By Stephen J. Sharp, MD

Sleep walking or somnambulism, sleep terrors, and confusional arousals are arousal disorders, which are the most frequent and clinically impressive of the NREM parasomnias. Parasomnias are sleep phenomena characterized by undesirable autonomic or physical events associated with varying degrees of arousal. The parasomnias are classified as primary, those resulting from disturbances in the sleep cycle or sleep-wake transitions, and secondary, those resulting from disorders of other organ systems. The primary parasomnias are further categorized as those occurring in REM sleep or NREM sleep, and miscellaneous disorders that do not derive from any specific sleep state. Disorders of arousal typically have abrupt onset and cessation, occur early in the night, are of relatively brief duration, and are associated with veiled levels of consciousness and with poor recall in the morning.

Traditionally, parasomnias were not thought to represent pathologic cerebral functioning, but rather a response to central nervous system activation resulting in sleep-wake or REM-NREM state confusion or overlap. Recent studies, however, have demonstrated differences in sleep patterns and neuronal sleep control mechanisms in individuals with parasomnias compared with controls.

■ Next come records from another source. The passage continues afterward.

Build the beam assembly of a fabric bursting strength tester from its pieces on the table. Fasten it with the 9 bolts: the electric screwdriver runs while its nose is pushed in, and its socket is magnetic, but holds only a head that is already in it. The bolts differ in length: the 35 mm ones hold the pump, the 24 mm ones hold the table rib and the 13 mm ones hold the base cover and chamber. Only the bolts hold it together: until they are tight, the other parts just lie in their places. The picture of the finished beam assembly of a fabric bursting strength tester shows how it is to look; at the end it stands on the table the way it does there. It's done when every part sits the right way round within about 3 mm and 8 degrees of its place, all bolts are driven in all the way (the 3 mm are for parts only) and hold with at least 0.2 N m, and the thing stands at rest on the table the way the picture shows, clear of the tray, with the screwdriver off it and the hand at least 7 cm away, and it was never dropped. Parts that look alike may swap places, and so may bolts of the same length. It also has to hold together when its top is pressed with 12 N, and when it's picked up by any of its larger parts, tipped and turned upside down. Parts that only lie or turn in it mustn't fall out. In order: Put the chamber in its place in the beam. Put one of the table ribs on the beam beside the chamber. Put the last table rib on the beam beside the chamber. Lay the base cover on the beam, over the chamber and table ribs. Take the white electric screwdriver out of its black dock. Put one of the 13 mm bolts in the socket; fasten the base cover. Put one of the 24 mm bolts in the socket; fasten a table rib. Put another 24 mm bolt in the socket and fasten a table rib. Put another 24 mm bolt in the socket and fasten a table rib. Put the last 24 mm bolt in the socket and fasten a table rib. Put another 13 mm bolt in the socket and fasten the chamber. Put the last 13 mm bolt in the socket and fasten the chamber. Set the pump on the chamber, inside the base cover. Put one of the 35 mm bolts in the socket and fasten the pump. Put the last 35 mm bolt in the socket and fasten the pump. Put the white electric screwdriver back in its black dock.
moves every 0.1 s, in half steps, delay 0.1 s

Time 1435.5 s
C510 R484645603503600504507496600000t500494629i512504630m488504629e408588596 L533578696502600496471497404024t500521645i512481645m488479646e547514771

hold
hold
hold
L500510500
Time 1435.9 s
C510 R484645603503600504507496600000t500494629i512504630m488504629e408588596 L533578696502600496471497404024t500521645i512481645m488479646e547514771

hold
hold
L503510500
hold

Normal sleep involves a rhythmic cycling between wakefulness, NREM, and REM sleep with each cycle averaging approximately 50 minutes for a newborn and increasing to approximately 90 minutes (range 60 to 110 minutes) by adolescence. Slow wave sleep (SWS) normally occurs in the first two sleep cycles, with younger children having an additional block of SWS toward the end of the sleep period. Children often enter their deepest period of SWS quickly after sleep onset, often within 15 minutes. This initial SWS period is also typically the longest, lasting up to 45 to 75 minutes. The end of the SWS is marked by a transition to light NREM sleep, REM sleep, or brief wakefulness. Partial arousals may occur at this point, and parasomnias occur when the child or, less commonly, adult is caught in the transition between SWS and full arousal.1-3

Sleepwalkers appear to have an abnormality of neural control mechanisms regulating SWS. Spectral analysis of sleep EEG using a fast Fournier transform has demonstrated differences in delta power. SWS has more arousals and lower levels of slow-wave activity (SWA) during the first sleep cycle. Additionally, patients have less decline in SWA through the night and have relative increases in SWA just before a parasomnia episode. Sleep spindle frequency is similar throughout the night instead of the normal increases seen later in the sleep period.4-6

Single photon emission computed tomography scan suggests a dissociation of mind sleep and body sleep with activation of thalamocingulate pathways and persisting deactivation of other thalamocortical arousal systems.7

Detailed Description of the Event
•    motor events in order of occurrence
•     level of consciousness before, during, and after the event
•     time of night and sleep cycle when events occur
•     associated injury or injury potential
•     daytime sleepiness
•     memory of the event

 

Medical History
•     chronic medical problems
•     current medications

Family History Precipitating Factors
•     psychological stressors
•     sleep deprivation
•     fever
•     pain
•     sleep apnea/SDB
•     distended bladder

Table 1. Pertinent history regarding parasomnias.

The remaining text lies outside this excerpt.